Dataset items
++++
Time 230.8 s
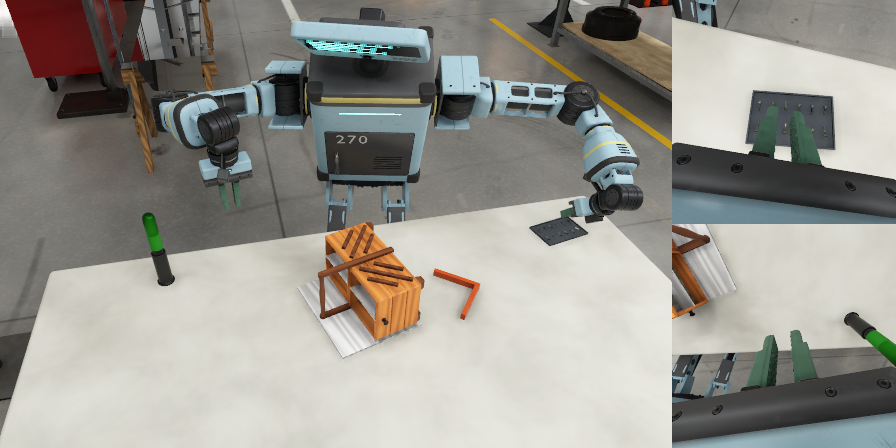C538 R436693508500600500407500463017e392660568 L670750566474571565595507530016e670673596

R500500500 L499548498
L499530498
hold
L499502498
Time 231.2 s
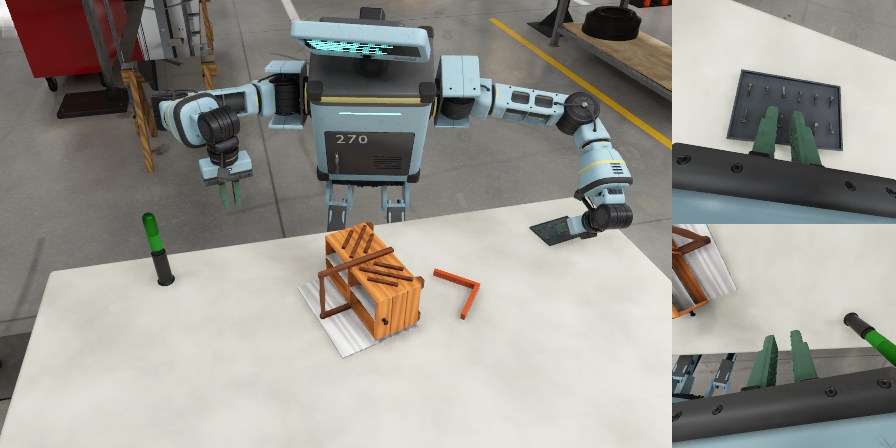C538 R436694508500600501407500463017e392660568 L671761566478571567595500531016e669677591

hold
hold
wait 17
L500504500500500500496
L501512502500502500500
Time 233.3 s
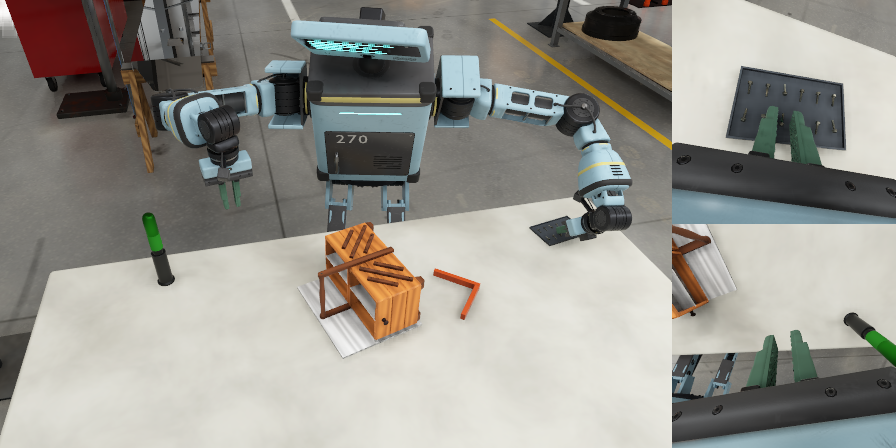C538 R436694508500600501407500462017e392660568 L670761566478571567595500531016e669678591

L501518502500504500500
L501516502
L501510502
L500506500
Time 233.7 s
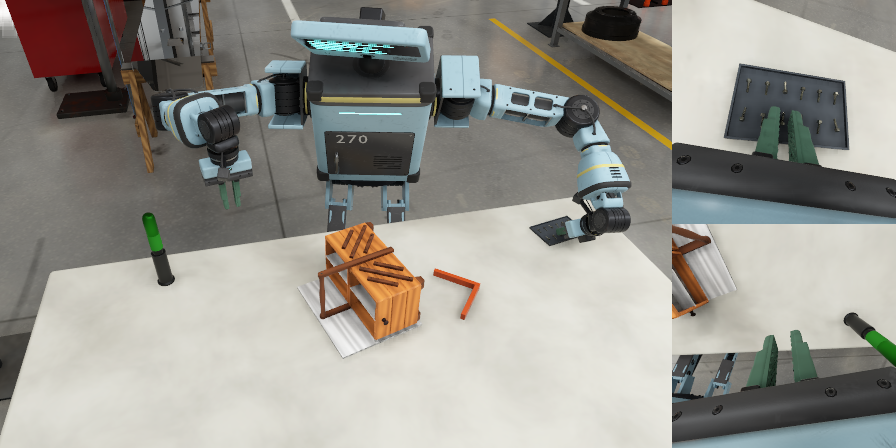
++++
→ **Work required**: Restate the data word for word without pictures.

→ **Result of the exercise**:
Time 230.8 s
C538 R436693508500600500407500463017e392660568 L670750566474571565595507530016e670673596

R500500500 L499548498
L499530498
hold
L499502498
Time 231.2 s
C538 R436694508500600501407500463017e392660568 L671761566478571567595500531016e669677591

hold
hold
wait 17
L500504500500500500496
L501512502500502500500
Time 233.3 s
C538 R436694508500600501407500462017e392660568 L670761566478571567595500531016e669678591

L501518502500504500500
L501516502
L501510502
L500506500
Time 233.7 s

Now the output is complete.